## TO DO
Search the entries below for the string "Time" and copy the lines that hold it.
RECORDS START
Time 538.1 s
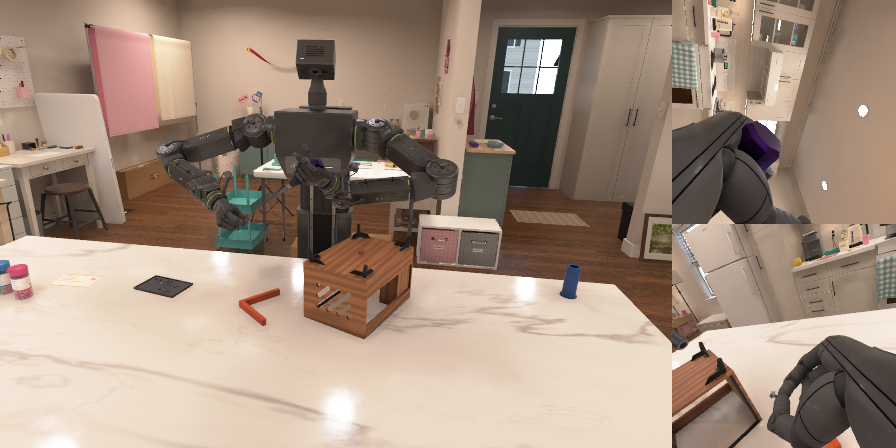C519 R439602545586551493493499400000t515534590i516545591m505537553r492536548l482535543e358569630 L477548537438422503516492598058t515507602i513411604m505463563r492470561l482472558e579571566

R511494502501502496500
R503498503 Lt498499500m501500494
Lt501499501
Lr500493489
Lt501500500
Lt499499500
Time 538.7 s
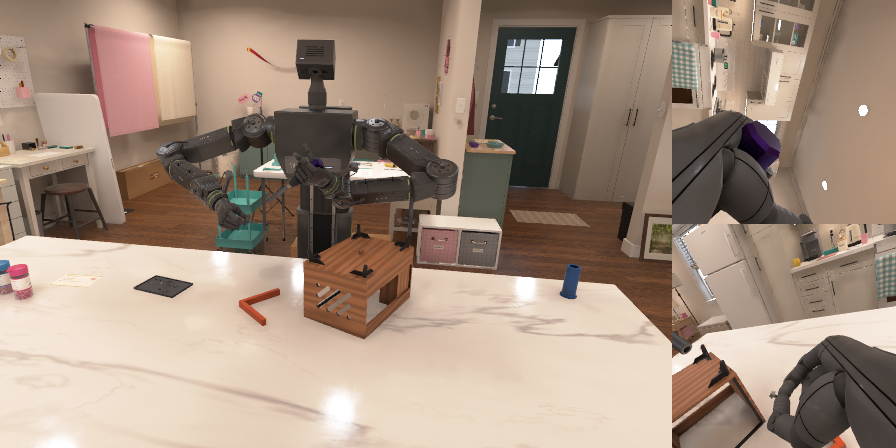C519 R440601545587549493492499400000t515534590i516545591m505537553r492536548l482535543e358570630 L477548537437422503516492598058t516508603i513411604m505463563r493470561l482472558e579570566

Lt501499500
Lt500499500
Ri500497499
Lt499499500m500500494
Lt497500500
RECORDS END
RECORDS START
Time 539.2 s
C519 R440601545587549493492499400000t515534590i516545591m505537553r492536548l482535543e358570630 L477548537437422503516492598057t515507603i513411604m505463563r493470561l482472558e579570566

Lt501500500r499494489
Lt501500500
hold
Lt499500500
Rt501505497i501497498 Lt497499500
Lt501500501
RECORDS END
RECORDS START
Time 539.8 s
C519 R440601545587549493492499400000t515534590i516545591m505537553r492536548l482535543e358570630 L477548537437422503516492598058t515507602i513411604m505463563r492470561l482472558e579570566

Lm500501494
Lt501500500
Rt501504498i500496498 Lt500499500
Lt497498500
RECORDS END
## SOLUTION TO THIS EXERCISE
Time 538.1 s
Time 538.7 s
Time 539.2 s
Time 539.8 s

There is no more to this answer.